Methods: This was a prospective cohort study with a seven-week follow-up. Fifty chronic neck pain patients filled out NDI-G twice. Additionally, the Patients' Global Impression of Change score (PGIC) was assessed at follow-up. Wilcoxon and Spearman tests were used to assess direction and strength of the association between the change in NDI-G and PGIC. The receiver operating characteristics method and the area under the curve (AUC) were calculated to assess sensitivity and specificity of the NDI-G change over time.

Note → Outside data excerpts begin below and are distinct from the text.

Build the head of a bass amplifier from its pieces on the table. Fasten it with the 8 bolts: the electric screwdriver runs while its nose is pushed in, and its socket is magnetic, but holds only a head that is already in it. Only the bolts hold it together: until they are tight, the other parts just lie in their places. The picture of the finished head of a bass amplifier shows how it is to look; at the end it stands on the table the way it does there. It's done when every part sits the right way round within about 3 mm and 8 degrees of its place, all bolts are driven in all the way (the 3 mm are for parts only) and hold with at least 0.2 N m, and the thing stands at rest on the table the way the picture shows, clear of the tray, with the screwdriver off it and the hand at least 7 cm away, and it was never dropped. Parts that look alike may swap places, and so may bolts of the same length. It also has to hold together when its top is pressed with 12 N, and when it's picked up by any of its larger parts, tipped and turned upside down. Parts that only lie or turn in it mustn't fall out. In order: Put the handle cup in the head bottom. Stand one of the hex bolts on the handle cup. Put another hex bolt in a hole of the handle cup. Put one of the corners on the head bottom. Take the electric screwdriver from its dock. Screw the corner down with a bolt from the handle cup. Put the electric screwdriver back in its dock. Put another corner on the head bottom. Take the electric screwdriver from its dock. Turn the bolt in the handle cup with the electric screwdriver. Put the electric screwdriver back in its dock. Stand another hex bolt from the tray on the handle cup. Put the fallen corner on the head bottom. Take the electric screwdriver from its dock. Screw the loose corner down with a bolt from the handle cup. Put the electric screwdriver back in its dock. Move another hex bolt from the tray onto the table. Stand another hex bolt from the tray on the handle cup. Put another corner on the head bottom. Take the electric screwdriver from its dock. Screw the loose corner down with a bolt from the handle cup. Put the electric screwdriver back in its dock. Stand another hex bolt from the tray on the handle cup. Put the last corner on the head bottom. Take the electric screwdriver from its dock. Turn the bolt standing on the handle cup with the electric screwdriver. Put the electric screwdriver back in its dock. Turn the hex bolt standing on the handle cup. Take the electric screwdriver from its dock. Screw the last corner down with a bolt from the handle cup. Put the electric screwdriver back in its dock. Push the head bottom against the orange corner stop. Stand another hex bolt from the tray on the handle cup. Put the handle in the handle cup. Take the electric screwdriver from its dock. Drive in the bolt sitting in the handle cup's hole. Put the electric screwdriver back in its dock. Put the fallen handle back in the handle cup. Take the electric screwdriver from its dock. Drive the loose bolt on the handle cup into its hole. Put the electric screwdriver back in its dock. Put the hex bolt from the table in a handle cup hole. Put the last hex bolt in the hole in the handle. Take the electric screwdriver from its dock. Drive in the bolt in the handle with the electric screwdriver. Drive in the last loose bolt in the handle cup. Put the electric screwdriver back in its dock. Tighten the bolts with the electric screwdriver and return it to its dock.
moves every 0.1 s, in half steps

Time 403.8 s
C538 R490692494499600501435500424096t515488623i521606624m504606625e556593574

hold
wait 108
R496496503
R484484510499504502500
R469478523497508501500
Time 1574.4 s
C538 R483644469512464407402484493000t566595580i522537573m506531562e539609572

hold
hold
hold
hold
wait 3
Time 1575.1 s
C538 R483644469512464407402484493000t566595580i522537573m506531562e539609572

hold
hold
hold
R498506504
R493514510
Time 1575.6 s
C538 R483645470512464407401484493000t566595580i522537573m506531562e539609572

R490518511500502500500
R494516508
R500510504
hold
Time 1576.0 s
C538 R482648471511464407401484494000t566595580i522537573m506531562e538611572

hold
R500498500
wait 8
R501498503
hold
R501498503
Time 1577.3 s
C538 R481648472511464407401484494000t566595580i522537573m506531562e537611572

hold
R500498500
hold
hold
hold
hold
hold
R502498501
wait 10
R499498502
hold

Results: The Wilcoxon test showed statistically significant differences for NDI-G at baseline and follow-up in the total sample, the "clinically improved" and "clinically not improved" subgroups as indicated in the PGIC. Spearman test resulted in a moderate correlation between the NDI-G and the PGIC (rS = -0.53, p = 0.01) at follow-up. AUC showed an acceptable discrimination [AUC = 0.78 (95% confidence interval 0.64 - 0.91)] of the NDI-G, with a cutoff score of 1.5, between clinically improved and clinically not improved patients, based on the PGIC.

Conclusions: The NDI-G is responsive to change in chronic neck pain. Together with the results of a previous study on its validity and reliability, the NDI-G can be recommended for research and clinical settings in patients with neck pain in German speaking countries.

Trial registration: NCT02676141. February 8, 2016.